Maxime Giroux: Enfin!

15 septembre 2014

Maxime Giroux: Enfin!
© FunFilm Distribution

(images parlantes au tiff) Demain et Jo pour Jonathan, deux films maussades et auto-contemplatifs, avaient manqué de me convaincre de l’importance de Maxime Giroux dans le paysage du cinéma québécois. Félix et Meira, son nouveau long métrage projeté en première mondiale au Festival international du film de Toronto la semaine dernière, m’a au contraire fait l’impression d’un premier film réussi.
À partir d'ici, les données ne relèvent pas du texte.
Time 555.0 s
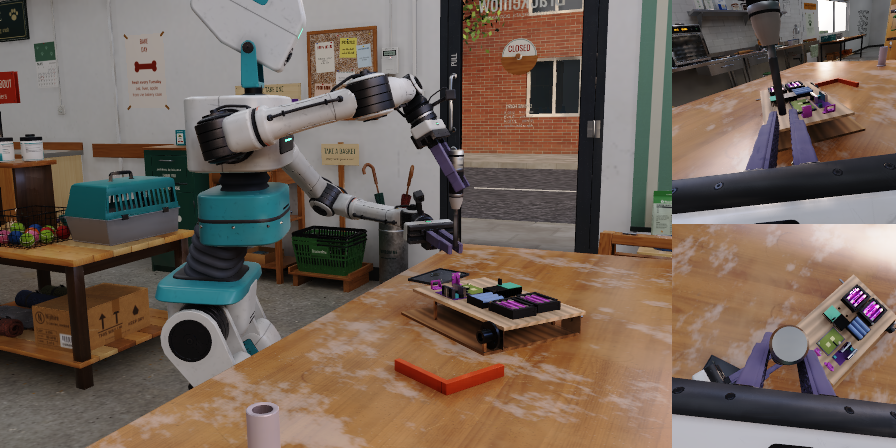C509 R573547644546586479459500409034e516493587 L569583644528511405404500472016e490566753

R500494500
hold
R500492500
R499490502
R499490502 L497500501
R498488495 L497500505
Comme Rafaël Ouellet l’a fait avec Camion, Giroux ouvre enfin son jeu au lieu de le fermer, invitant les spectateurs à pénétrer dans son récit, et dans la tête de ses personnages, plutôt que de les laisser sur le seuil.

Ironiquement, il est beaucoup question de portes ouvertes et fermées dans Félix et Meira, une oeuvre en demi-teintes qui fredonne sa petite musique terrienne à la faveur d’une histoire d’amour inattendue entre un Montréalais immature et indépendant de fortune (Martin Dubreuil) et une mère juive hassidique du Mile-End (Hadas Yaron, vue dans Fill the Void) piégée dans un mariage arrangé.

Avec maladresse, ces deux destins croisés sur le trottoir, se retrouvent derrière la porte de Félix, lieu interdit pour Meira, trop curieuse d’y découvrir les dessins accrochés au mur, son bébé dans les bras servant de trait d’union poétique entre son monde et le reste du monde. Les rapprochements subliminaux entre l’homme et la femme les conduisent sur un territoire interdit et miné, où les choix obligés de Meira, en possible rupture de ban, renvoient en miroir les effort que Félix doit fournir pour reconnaître les liens qui le rattachent à sa propre famille.

Michel Brault avait lui aussi pénétré l’intimité de la communauté juive hassidique dans son beau téléfilm Shabbat Shalom, en 1992. Sans se dégager de sa responsabilité documentaire (au contraire, le film est un monument de précision), Maxime Giroux nous transporte avec finesse et douceur, dans l’espace commun à ses deux héros et qui a permis leur rencontre: celui de la solitude.

Une solitude qui renvoie à celle de son auteur, un excentré du milieu qui pourrait, grâce à ce film réussi, grâce à ce prix mérité, en sortir. Enfin!

Félix et Meira prendra l'affiche au Québec au début de 2015.